La cafetería de Ester Torres. Ganadora de la XV edición www.excelencialiteraria.com

Aquella mañana el barrio estaba tranquilo. El aroma de la lluvia se mezclaba con el de la cúrcuma, el curry y la canela, que flotaban a través de la rejilla del escaparate. En el interior de la tienda reinaba un aparente silencio. Se oía la lluvia caer y, de fondo, las melodías que salían de las cajitas con las infusiones, el té y de las especias que había en la despensa del pasillo. Las vitrinas temblaban, abarrotadas de tazas que no paraban de moverse, con el ansia de que alguien las llenara de café, de leche, de té… y así dar comienzo al espectáculo.

Ipa se encargó de ultimar los detalles, de encender las luces, de comprobar que las sillas estuviesen bien colocadas, el café recién molido, lleno el hervidor del agua, los croissant en su punto antes de salir del horno… Mientras echaba una ojeada, para ver que todo estuviese listo, se dio cuenta de que un niño que pasaba por la calle con su mochila, estampaba la cara contra el cristal, con el propósito de presenciar el espectáculo de aquella mañana. En ese momento, Ipa, con un movimiento rápido, bajó la persiana intentando no asustarle. Pero el pequeño huyó a todo correr.
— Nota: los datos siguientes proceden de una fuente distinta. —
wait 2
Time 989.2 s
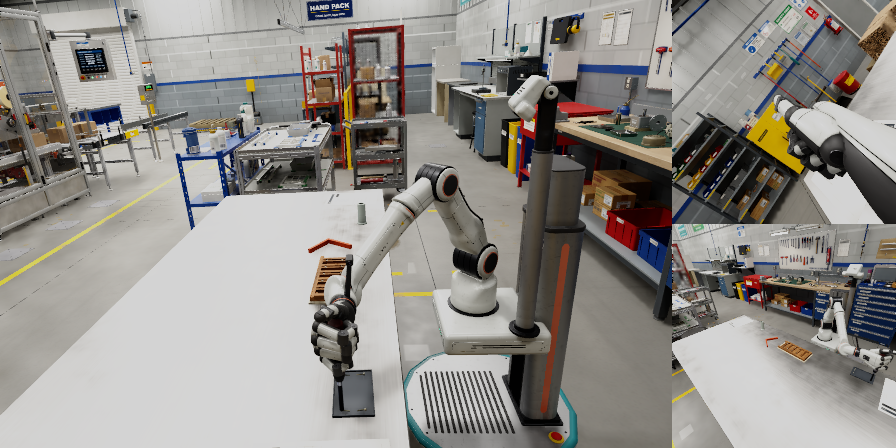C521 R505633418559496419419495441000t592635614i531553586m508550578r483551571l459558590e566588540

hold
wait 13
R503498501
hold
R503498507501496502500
—¿Qué habrá en ese lugar donde los mayores se divierten tanto? —pensó mientras corría calle abajo, la mochila golpeándole la espalda, todavía impresionado por la mirada de Ipa– ¿Por qué dicen que no es asunto de niños?
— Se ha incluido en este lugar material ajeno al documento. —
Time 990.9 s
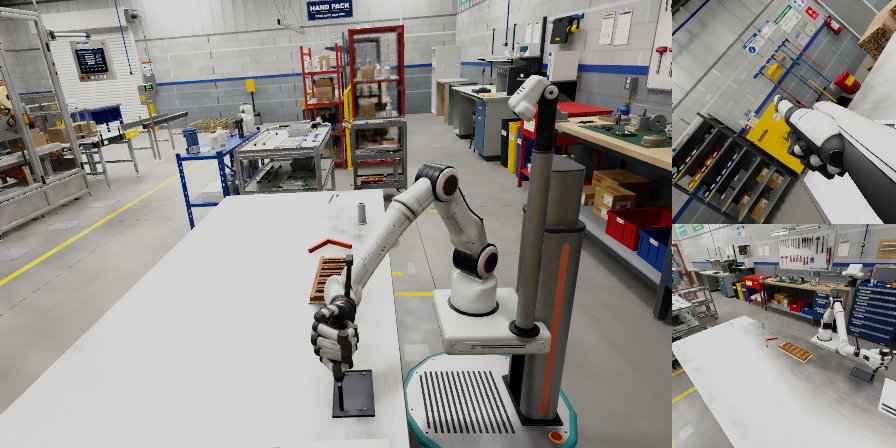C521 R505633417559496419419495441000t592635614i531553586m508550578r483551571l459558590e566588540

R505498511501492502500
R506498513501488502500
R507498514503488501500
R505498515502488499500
Ipa no tenía nada que ocultar. Dentro de unos años aquel chico lo entendería.

Estaba todo a punto: los pasteles estaban en su sitio y las tazas habían conseguido tranquilizarse. Se seguían escuchando ruidos desde la despensa, pero había armonía.

Eran muchos los años que Ipa llevaba devolviendo los recuerdos de la infancia a quien pasaba por allí. Y aunque era cierto que en el barrio había muchas cafeterías, ninguna era como la suya, repleta de recuerdos, de dulces que a cada persona le traían memorias diferentes, de aromas que tenían la magia de transportar a los clientes a los instantes más entrañables de la infancia. Ipa solo ponía una condición: que al sentarse en las mesas del local, cada cual olvidara el presente y cerrase los ojos para disfrutar de aquel rato, en el que un sorbo era suficiente para rescatar los ecos del pasado, quizás olvidados a causa de las prisas, que son cosas de mayores ante las que aquella tienda hacía valer su derecho de admisión.